- Born: 11 September 1991 (age 34) Auckland, New Zealand
- Other names: Bex
- Occupation: Snowboarder

= Rebecca Sinclair (snowboarder) =

New Zealand snowboarder (born 1991)

Rebecca Sinclair (born 11 September 1991 in Auckland) is a halfpipe snowboarder based in Wānaka, New Zealand. She was the youngest New Zealand athlete to compete at the 2010 Winter Olympics (age 18) and finished 21st.
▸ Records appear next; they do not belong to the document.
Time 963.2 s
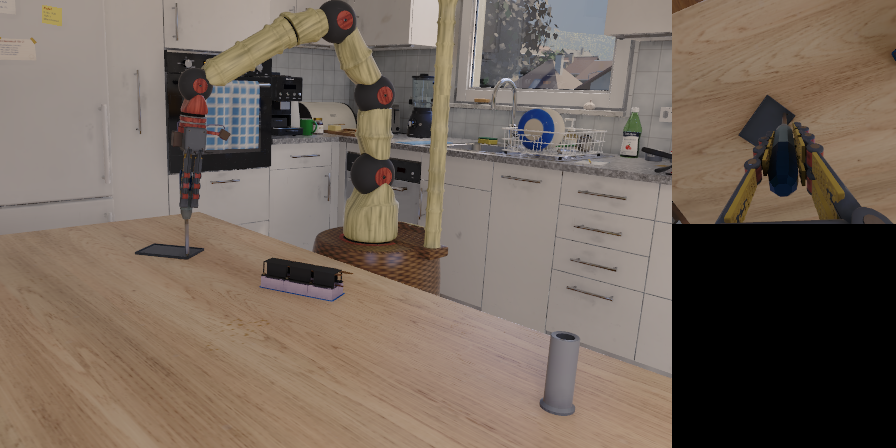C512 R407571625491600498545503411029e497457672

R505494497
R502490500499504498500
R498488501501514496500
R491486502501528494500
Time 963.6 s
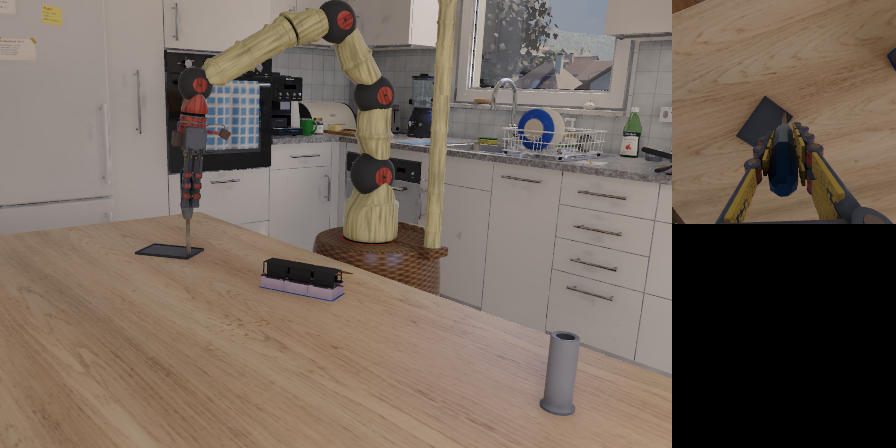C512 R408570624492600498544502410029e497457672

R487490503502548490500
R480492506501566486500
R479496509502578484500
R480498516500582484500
Sinclair also competed at the 2014 Winter Olympics.
Sinclair's results over the last few years include:

2012/2013
2nd World Cup Finland,
4th World Cup Canada,
4th TTR World Snowboard Championships,
6th X Games Europe,
Snow Sports NZ "Snowboarder of the year"

2011/2012
4th FIS World Snowboard Championships,
6th US Open,
Snow Sports NZ "Snowboarder of the year"

2010/2011
2nd Junior World Snowboard Championships,
21st Winter Olympics Vancouver

==Sponsorships==
Sinclair has a sponsorship with Megaphone, Moonbars, and K2 Snowboards.

==Video==
There are videos on YouTube of Sinclair snowboarding.